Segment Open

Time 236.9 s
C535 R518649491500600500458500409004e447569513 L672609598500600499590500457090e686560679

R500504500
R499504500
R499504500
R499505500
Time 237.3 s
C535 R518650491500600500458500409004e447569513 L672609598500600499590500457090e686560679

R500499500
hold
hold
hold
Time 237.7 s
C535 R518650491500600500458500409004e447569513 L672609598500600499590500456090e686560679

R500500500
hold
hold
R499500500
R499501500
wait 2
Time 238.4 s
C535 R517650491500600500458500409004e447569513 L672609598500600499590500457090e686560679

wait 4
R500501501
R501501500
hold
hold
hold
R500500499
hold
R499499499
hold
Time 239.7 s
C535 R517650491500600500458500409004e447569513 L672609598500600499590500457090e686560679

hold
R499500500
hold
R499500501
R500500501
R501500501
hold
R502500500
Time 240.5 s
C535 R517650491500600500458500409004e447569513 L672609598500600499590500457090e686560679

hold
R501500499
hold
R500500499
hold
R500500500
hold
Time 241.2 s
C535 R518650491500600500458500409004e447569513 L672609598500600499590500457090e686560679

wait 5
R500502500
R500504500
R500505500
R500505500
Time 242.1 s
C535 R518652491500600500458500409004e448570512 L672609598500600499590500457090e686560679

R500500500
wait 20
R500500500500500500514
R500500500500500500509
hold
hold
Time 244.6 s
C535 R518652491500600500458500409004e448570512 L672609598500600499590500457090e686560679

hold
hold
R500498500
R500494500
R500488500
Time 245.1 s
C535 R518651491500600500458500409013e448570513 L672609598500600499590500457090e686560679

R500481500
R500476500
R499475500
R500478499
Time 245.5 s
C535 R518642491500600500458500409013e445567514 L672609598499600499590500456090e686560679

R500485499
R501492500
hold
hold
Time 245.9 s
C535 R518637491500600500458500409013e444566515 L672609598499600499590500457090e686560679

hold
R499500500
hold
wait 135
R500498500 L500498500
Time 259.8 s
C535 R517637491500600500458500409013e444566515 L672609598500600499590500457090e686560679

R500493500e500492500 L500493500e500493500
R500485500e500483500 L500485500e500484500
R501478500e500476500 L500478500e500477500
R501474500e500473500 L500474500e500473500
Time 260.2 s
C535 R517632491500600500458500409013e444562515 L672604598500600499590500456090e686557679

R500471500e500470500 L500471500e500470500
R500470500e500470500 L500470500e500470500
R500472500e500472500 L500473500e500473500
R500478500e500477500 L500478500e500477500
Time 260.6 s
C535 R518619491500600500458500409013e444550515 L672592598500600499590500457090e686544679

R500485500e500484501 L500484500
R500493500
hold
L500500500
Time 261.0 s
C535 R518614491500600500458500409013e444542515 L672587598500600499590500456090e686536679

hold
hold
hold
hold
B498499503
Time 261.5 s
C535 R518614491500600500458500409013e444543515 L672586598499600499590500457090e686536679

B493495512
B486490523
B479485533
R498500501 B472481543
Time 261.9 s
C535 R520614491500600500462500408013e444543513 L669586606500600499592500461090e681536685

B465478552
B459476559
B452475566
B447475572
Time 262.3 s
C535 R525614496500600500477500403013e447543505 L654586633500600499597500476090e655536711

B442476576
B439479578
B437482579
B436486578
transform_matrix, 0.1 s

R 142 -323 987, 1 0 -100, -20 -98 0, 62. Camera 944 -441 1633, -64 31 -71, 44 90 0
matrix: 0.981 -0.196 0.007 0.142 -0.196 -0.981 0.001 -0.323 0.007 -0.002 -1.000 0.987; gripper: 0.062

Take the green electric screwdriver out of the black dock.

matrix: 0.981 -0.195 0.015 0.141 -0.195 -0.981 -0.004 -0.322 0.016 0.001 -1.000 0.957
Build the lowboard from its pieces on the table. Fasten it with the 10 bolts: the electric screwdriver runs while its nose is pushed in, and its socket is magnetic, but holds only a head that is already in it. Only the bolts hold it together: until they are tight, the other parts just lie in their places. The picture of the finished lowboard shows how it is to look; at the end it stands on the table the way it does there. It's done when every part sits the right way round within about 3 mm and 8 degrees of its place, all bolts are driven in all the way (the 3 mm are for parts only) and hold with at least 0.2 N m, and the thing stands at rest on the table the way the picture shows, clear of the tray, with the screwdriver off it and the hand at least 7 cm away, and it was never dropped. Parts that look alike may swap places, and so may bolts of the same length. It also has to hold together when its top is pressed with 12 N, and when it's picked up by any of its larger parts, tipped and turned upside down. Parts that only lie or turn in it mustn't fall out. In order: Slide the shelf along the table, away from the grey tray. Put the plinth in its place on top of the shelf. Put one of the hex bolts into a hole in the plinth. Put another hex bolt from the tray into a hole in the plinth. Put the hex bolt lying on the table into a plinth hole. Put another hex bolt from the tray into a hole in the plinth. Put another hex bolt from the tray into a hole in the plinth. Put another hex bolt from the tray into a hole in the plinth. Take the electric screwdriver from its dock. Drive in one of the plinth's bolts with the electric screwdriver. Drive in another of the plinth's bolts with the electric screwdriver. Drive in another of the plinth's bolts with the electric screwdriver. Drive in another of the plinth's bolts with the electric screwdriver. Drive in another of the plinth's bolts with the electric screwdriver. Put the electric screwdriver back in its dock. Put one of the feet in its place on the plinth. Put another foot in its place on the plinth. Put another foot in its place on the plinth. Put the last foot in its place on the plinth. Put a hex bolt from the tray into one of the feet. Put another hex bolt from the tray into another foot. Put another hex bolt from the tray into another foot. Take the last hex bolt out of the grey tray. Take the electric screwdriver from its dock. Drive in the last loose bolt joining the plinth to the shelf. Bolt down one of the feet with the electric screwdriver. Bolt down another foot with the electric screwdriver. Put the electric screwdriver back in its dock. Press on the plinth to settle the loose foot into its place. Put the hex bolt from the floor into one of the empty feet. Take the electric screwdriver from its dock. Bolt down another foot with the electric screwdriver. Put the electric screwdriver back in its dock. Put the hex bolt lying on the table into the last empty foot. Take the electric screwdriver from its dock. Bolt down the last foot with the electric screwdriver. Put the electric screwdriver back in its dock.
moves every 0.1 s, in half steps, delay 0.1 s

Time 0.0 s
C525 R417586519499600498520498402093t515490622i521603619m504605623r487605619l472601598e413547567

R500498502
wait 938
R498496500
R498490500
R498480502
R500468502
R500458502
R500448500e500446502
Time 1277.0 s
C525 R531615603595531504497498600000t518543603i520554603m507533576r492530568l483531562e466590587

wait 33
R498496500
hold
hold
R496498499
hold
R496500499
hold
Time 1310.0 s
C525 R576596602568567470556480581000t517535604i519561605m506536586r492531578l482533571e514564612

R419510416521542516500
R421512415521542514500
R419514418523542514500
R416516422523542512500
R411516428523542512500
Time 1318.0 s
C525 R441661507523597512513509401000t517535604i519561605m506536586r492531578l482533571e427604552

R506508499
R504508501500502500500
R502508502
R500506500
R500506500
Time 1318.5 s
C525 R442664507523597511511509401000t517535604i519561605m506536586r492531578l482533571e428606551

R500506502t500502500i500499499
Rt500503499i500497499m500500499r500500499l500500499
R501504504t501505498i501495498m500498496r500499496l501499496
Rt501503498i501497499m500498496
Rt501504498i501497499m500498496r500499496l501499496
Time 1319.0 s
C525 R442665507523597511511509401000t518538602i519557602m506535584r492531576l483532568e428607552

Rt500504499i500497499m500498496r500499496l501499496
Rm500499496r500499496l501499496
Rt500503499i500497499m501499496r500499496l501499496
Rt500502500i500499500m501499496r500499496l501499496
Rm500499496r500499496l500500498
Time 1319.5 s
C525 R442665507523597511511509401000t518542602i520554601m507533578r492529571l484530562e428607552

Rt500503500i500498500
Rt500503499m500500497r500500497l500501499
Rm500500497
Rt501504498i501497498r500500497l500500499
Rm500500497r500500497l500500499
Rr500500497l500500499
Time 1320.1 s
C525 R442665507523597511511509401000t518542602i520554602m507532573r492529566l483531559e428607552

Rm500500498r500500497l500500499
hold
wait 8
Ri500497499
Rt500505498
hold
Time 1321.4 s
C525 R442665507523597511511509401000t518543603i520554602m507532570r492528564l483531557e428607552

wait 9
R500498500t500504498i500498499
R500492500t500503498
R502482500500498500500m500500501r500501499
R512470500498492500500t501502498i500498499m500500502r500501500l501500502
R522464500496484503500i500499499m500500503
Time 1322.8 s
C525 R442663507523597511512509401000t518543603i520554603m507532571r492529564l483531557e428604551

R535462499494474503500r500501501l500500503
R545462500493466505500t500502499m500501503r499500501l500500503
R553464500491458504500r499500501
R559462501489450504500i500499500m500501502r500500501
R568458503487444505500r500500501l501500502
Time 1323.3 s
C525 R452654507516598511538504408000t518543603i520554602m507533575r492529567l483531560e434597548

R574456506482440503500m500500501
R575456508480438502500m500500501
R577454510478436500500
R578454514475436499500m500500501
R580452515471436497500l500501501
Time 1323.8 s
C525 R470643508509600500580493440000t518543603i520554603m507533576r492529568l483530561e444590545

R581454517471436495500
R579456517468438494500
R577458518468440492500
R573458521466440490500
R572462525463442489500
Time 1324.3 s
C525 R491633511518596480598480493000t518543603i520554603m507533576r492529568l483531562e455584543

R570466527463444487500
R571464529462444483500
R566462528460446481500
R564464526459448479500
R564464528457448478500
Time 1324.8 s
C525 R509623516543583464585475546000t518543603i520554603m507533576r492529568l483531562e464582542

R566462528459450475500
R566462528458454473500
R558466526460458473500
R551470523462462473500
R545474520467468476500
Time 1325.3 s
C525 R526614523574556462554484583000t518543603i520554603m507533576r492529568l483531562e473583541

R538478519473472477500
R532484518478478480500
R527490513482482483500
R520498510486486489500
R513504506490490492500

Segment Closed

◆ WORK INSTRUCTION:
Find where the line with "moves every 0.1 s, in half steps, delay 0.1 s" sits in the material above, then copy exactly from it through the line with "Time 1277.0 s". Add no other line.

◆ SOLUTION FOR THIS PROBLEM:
moves every 0.1 s, in half steps, delay 0.1 s

Time 0.0 s
C525 R417586519499600498520498402093t515490622i521603619m504605623r487605619l472601598e413547567

R500498502
wait 938
R498496500
R498490500
R498480502
R500468502
R500458502
R500448500e500446502
Time 1277.0 s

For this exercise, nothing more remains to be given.